Violence- is any carried out with the intention or perceived intention of physically hurting another person. It includes sexual assault, rape, incest, pornography, femicide and wife battering.
Examples:
Wife-beating cuts across classes; still not considered a crime and considered as a family matter; cases of rape, incest, sexual harassment increasing.
Unit 5: GLOBALIZATION AND EDUCATION
Globalization- refers to an increasing interconnectedness and convergence of activities and forms of life among diverse cultures throughout the world.
Education systems constitute the core of the globalization process.
Global Education extends students’ awareness of the world in which they live by opening them to the diverse heritage of human thoughts and action and creativity.

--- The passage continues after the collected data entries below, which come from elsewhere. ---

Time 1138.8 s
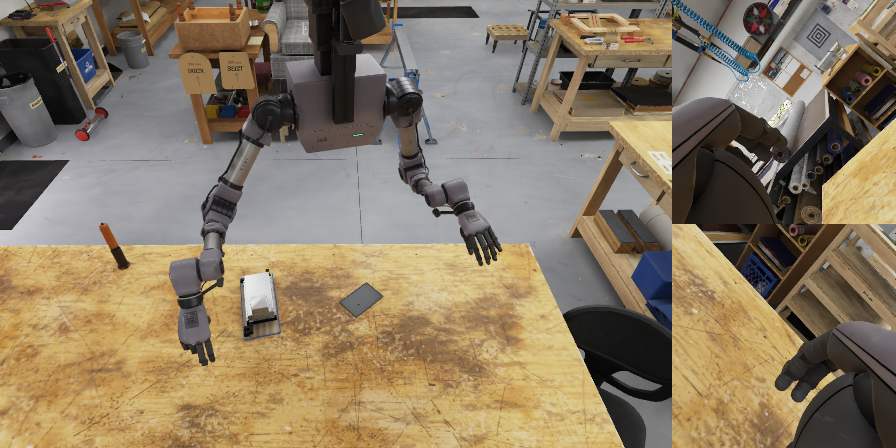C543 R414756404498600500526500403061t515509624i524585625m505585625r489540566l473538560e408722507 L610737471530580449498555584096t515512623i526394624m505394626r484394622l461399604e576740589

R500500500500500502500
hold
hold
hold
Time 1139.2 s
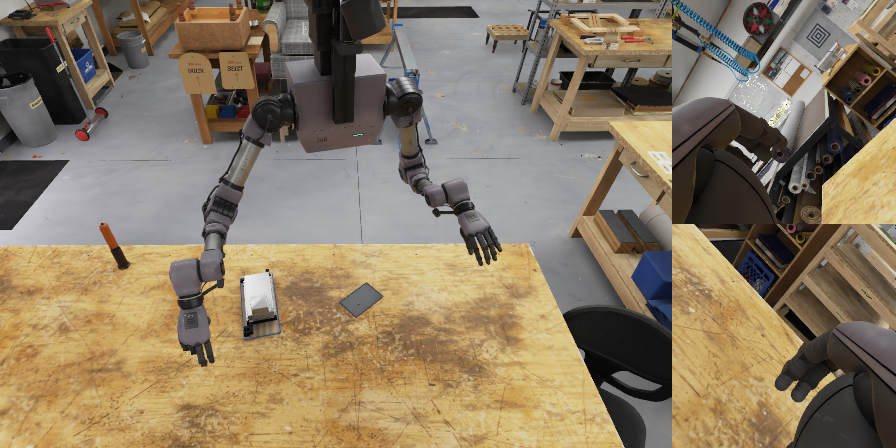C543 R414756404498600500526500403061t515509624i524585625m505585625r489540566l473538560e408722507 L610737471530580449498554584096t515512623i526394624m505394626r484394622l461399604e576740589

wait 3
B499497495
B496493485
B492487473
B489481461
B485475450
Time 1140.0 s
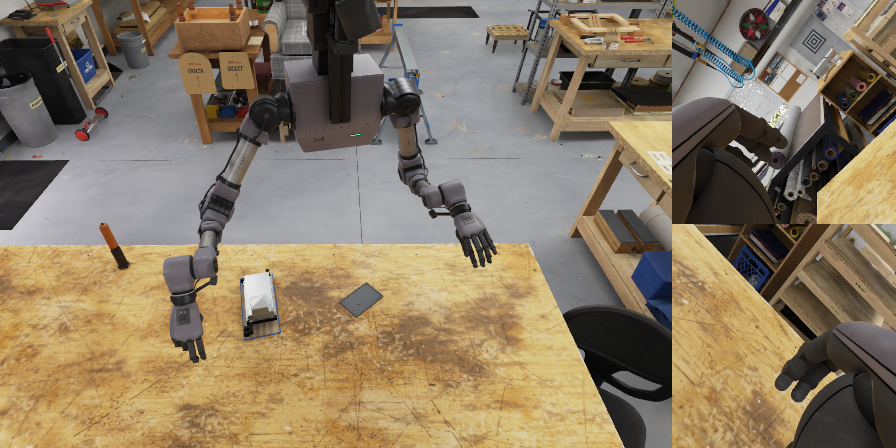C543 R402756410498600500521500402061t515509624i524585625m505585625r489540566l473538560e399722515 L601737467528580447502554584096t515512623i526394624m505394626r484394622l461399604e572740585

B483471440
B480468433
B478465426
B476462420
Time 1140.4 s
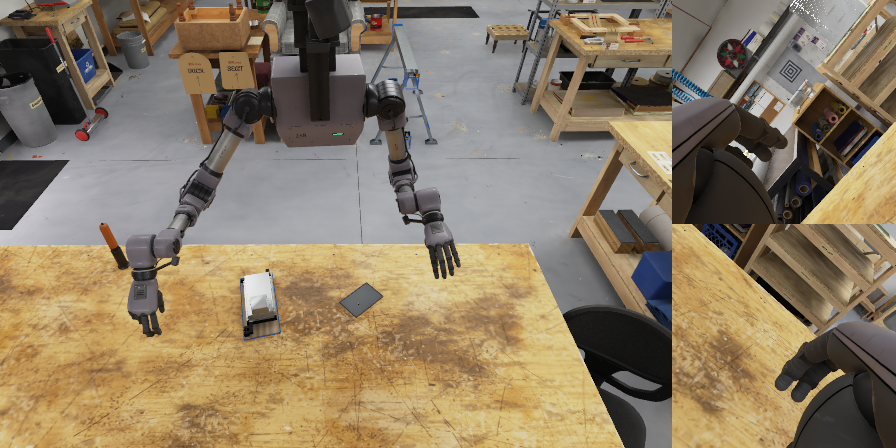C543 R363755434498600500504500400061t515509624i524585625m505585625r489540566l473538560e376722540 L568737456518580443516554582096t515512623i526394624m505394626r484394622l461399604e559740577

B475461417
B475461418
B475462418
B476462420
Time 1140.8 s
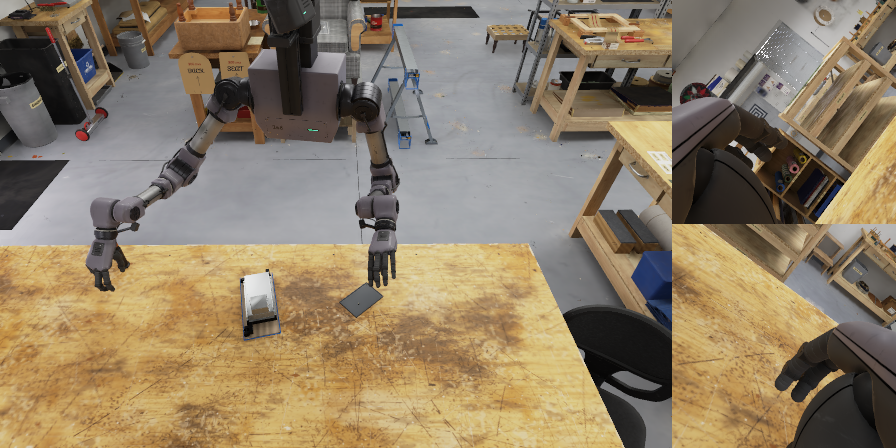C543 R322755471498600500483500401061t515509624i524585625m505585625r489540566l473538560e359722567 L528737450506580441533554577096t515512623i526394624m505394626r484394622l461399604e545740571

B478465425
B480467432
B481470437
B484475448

Socio-Cultural, Economic, and Political issues on Globalization:
1.
Socio-cultural issues on globalization include massive migration, managing difference and global changes in culture.

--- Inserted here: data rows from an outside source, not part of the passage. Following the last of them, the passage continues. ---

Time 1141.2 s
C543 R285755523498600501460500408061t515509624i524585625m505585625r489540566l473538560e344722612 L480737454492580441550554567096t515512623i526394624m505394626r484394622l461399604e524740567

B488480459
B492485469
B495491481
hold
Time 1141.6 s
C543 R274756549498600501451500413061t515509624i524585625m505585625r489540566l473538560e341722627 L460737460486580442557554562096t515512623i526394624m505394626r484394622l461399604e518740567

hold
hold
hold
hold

The global changes in culture deeply affect educational policies practices, and institutions.
Teachers and schools need to have the flexibility to cope with and make use of the cultural resources that are in their classrooms.
2.
Economic issues on globalization
Globalization brings about opportunities for education, particularly in the ways that new technologies can be put to work to improve both the quantity and quality of education worldwide.
3.
Political issues on globalization
There has been the constraint on national/state policy making post by external demands from transnational institutions.

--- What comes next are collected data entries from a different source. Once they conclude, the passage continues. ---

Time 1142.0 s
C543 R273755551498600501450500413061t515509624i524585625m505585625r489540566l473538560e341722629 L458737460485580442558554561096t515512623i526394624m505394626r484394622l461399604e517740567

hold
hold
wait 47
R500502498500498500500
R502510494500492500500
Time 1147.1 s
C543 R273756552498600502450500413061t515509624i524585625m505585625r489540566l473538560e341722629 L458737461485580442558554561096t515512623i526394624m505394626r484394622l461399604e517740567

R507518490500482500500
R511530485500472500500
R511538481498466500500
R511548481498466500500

There has been a growing internationalization of global conflict, crime, terrorism, and environmental issues, but in inadequate development of political institutions to address them.
Perspective of Globalization:
1.
Globalization as Universalization is the process of spreading various objects and experiences to people at all corners of the earth
2.
Globalization as Westernization or Modernization of the World – refers to the intrusion of America into the social structures of other countries and the attempt to inculcate in them the values and principles of western culture.
3.
Globalization as Deterritorialization – refers to the spread of supraterritoriality. Its entails reconfiguration of geography so that social space is no longer wholly mapped in terms of territorial places, territorial distances, and territorial borders.
4.
Internationalization
– refers to growth in the interaction and interdependence between people in different countries.